What Leaders Can do to Create Financially Agile Teams
Our agile teams are 250 percent more likely to say they “may miss a few opportunities, but generally do okay.” Our less agile teams are 360 percent more likely to say they miss hundreds of thousands, millions, or tens of millions of dollars in lost opportunities. So here’s what leaders can do to take control:
1. Model and Teach Dialogue Skills. Leaders must overtly foster the dialogue skills required to address these four crucial conversations. In the best organizations, leaders make sure they have the skills, and then take the lead in teaching them to others.

2. Schedule Regular Financial Workouts. These are complex conversations that require dedicated time to play out. Leaders need to commit regular and substantial blocks of time to address these four topics.
3. Publicly sacrifice a sacred cow. Sacrifice breathes life into new values.
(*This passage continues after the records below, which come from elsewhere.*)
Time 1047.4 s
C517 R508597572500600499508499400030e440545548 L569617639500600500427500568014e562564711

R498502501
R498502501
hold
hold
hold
4. Support decisions that favor timeliness over perfection. Most managers believe their leaders expect perfection. This tacit belief can create peril in bad times. The most agile leaders accept that their team’s information will never be perfect, help them determine the nature of the uncertainties they face, and encourage them to tailor their decisions to the information they have.
5. Create safe “sub dialogues.” Break the fiscal challenge into discrete problems and assign small crossfunctional
groups of peers to work in a time‐bound way to generate solutions.
Conclusions

The greatest barrier to financial agility is not a lack of intelligence or a lack of time; it’s a lack of focused and unified dialogue. While the need for financial agility is greater today than at any time in recent memory, the capacity to engage an entire organization in candid, timely and wise deliberation pays returns in any season. The present study shows that quality and speed are not at odds. If leaders invest in the skills, time, and support required to allow people to hold the four crucial conversations we outline here, they can generate both profoundly wise (10 times higher quality solutions as judged by their own managers) and surprisingly rapid solutions to their financial challenges.